Speaker
Description
In this pandemic times our group has coordinated large National and International Consortia to understand, through cryo Electron Microscopy (cryo-EM), both key issues on SARS Cov 2 spike dynamic (Melero et al., IUCrJ. 2020) as well as specific properties of mutations that were prevalent in Europe at certain periods (Ginex et al., PLoS Pathog. 2022), as part of our work in the European Research Infrastructure for Integrative Structural Biology, Instruct-ERIC. These works have been complemented with others in Bioinfomatics as developers of one of the few ELIXIR Recommended Interoperability Resources (Macias et al., Bioinformatics. 2021).
Along this hard work we have learnt many lessons and realized many new needs that are now guiding our efforts in cloud computing and in data management. In the following we will briefly review some of these new developments.
The first one is termed "ScipionCloud", and it is a service registered in the EOSC Marketplace where users from the Instruct Research Infrastructure can deploy a cluster in the cloud to process the data acquired at an Electron Microscopy facility. This cluster has all cryoEM packages and software needed to obtain a 3D structure and is powered by EOSC agreed-on computing resources on the back-end. This means that scientists with minimal computational background (or compute resources of their own) can access the latest tools as well as powerful computational resources to obtain a refined 3D structure to be published and shared with the community. The service quality is assessed through the SQAaaS utility, developed in the same project, that allows to check different quality metrics in software development projects. In addition, the tool permits to evaluate the FAIRness of service outputs that are stored in public repositories. Finally, minimal modifications of the service are needed to deploy a similar cluster in the AWS cloud. Documentation of this service can be found in the Scipion website (https://scipion.i2pc.es/) and in arXiv:2211.07738
The second development address the issue of lack of standardization, specially in the area of information (Image) processing, trying to improve the FAIRness of cryoEM workflows. In this way we have developed the tools to export the image processing workflow in Common Workflow Language, using a CryoEM ontology and depositing workflows in WorkflowHub. On this front we have published a cryoEM ontology in the following catalogues: Ontology Lookup Service (https://www.ebi.ac.uk/ols/ontologies/cryoem), BioPortal (https://bioportal.bioontology.org/ontologies/CRYOEM) and FAIRsharing (10.25504/FAIRsharing.q47I0t).

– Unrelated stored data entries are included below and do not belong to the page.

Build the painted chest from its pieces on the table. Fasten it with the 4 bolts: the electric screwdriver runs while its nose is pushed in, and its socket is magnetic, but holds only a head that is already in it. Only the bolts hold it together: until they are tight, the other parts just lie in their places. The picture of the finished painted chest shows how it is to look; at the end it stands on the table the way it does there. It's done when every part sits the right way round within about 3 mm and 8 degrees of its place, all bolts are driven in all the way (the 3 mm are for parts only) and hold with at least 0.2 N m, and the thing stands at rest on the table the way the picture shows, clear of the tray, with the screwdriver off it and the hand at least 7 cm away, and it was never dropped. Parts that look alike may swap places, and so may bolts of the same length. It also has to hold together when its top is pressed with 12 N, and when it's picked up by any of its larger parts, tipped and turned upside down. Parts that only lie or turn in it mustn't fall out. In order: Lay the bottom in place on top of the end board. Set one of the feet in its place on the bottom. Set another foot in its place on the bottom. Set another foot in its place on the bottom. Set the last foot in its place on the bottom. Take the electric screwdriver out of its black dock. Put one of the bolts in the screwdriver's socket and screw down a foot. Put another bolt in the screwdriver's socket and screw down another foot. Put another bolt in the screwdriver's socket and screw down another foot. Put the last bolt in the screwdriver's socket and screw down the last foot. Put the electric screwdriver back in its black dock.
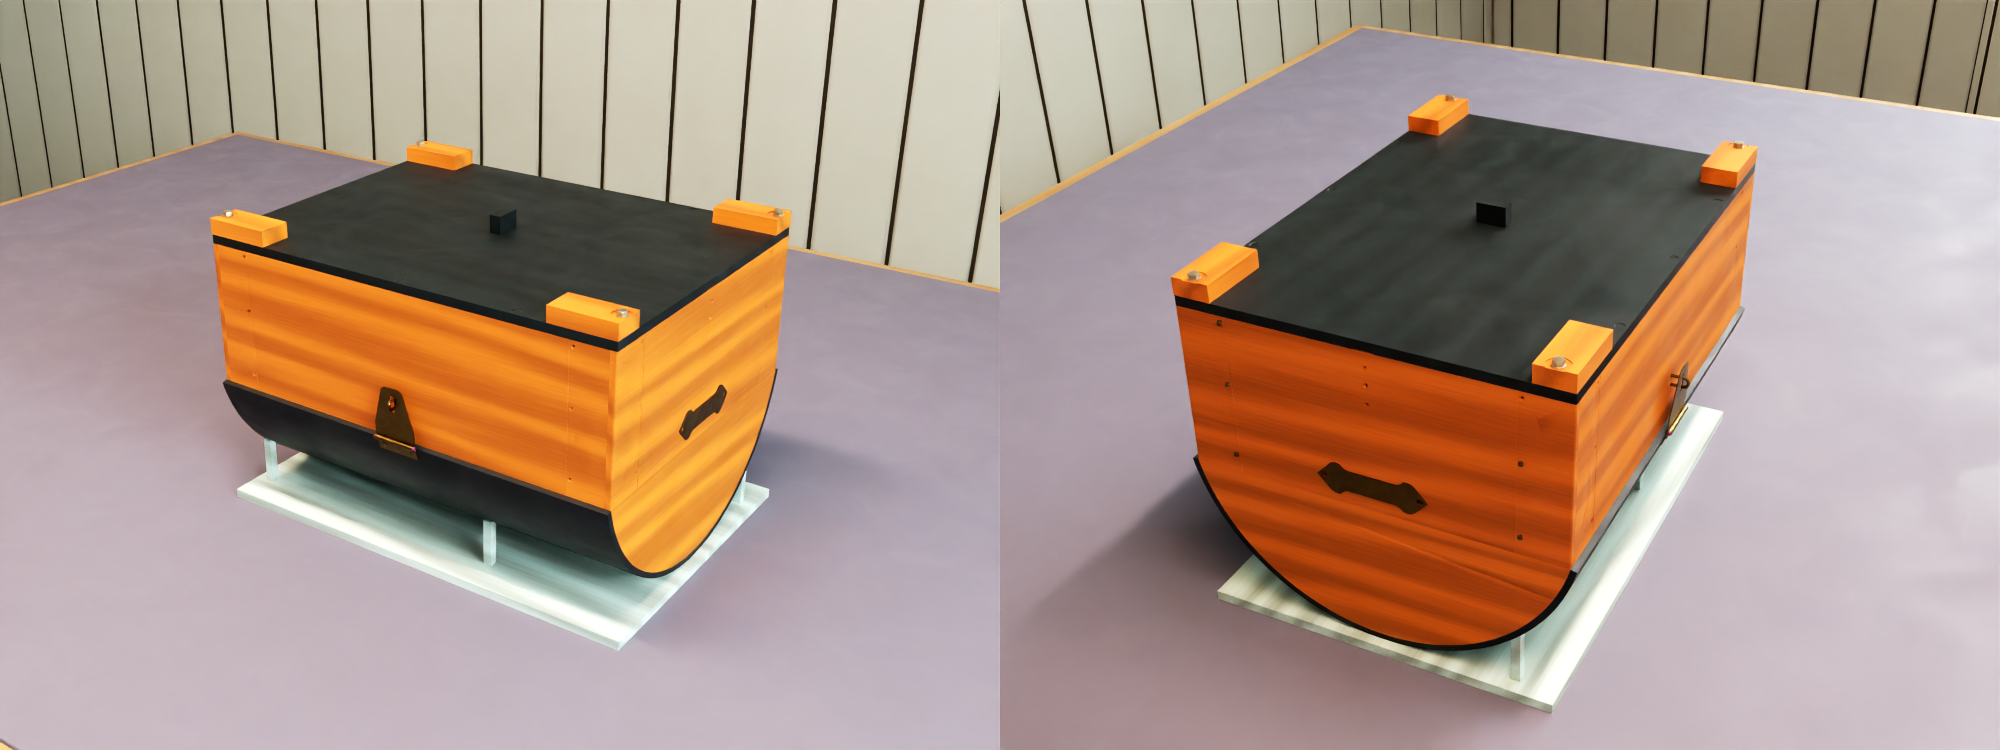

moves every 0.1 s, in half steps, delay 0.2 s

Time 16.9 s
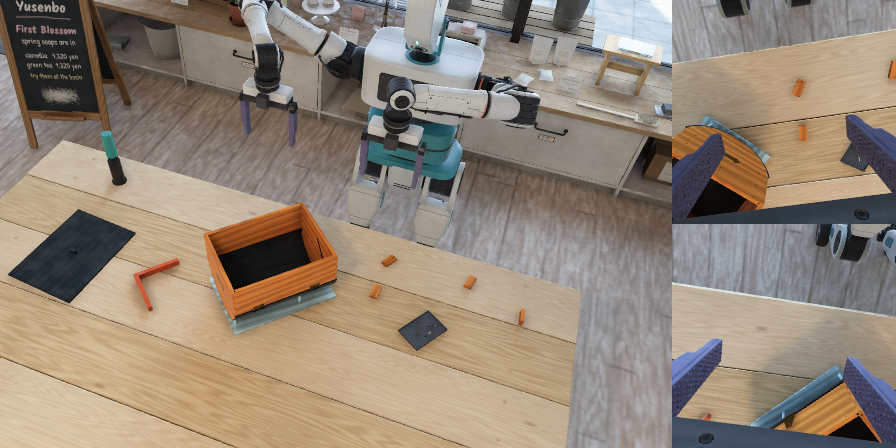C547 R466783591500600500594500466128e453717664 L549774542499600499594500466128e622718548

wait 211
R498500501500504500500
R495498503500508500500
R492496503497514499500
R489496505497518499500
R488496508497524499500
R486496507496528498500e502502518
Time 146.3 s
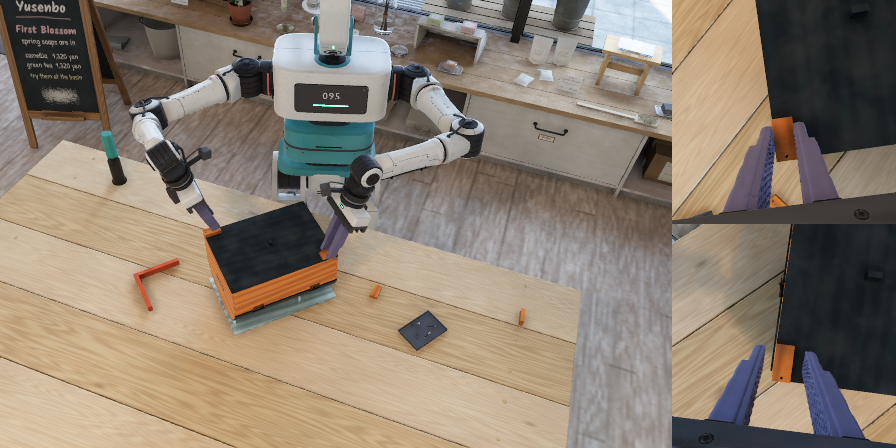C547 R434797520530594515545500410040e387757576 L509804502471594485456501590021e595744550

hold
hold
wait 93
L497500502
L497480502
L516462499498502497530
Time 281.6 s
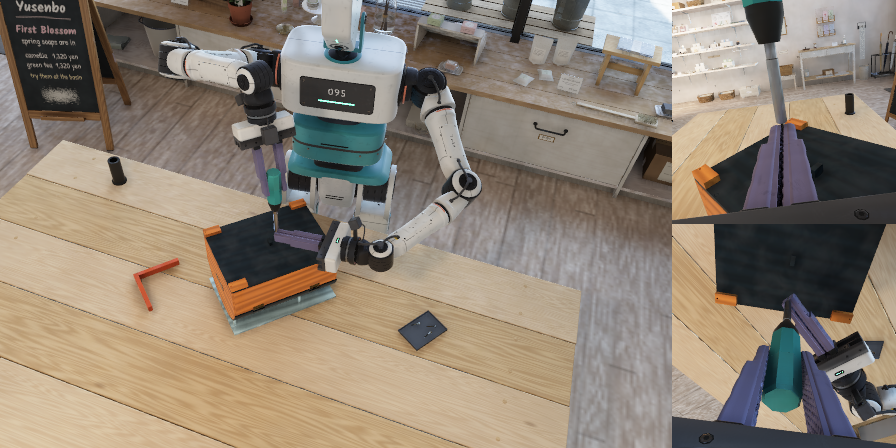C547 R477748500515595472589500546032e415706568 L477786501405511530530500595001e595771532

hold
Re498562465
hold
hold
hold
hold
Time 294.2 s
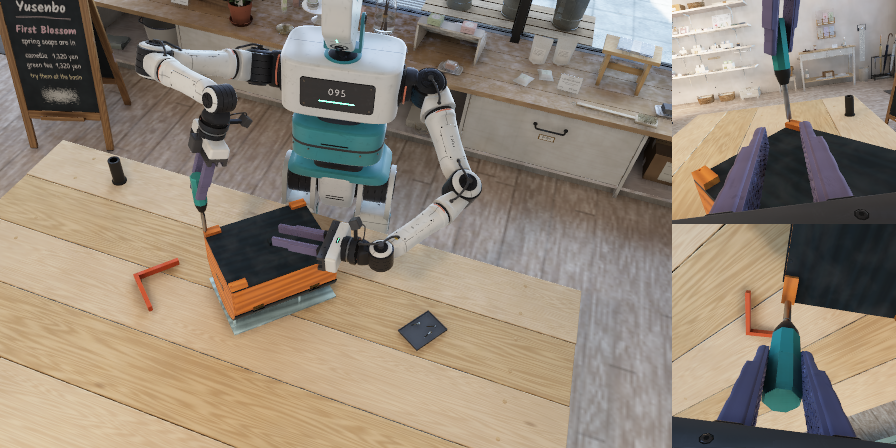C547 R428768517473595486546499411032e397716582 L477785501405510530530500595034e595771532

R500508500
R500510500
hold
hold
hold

Additionally, we have developed a Scipion plugin to publish processing workflow template in WorkflowHub in the form of a RO-Crate object with Scipion JSON and CWL workflow (enriched with previous ontology) + diagram + metadata.

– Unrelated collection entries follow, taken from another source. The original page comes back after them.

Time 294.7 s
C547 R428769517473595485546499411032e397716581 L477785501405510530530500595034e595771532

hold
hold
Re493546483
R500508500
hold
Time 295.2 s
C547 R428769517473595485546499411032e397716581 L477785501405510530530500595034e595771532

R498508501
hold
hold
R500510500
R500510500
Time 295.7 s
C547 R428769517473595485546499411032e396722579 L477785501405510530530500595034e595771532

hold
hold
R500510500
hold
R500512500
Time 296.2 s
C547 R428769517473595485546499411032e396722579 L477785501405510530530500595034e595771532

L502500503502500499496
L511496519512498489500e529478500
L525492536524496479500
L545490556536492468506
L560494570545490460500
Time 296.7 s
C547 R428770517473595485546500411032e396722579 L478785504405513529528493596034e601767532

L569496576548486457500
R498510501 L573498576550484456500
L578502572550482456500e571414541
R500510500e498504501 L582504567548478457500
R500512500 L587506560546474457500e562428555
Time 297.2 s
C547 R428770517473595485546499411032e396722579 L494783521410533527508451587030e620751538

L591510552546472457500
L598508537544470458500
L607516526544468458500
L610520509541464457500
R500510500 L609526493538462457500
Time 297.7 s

On a further effort to first map/understand the current situation on raw data deposition in public databases, we first performed an analysis of the pre pandemic situation and the current one in terms of deposition of cryoEM data, and we were surprised to see that, essentially, nothing had been learnt through the pandemic, and that there was a very widespread lack of raw data structural data, with also substantial differences among "Regions" (Europe deposits around 10% of the acquired data, the US 2%, and virtually none from Asia). To act on this situation, an ambitious push towards data sharing is being performed by Instruct-ERIC, coordinated from this laboratory. Still at the pilot stage,we are developing a strategy across the entire infrastructure, starting at the individual facilities which are to archive quality annotated data and share the data in a Federated manner using either Onedata or IRODS (both solutions are under testing). The whole interplay among Facilities will be orchestrated from Instruct Hub through new extensions of its project management system ARIA.
In short, almost three intense years of work in the context of the current SARS Cov2 pandemic, marked by the need to increase efficiency and be better prepared for the likely events of future pandemics.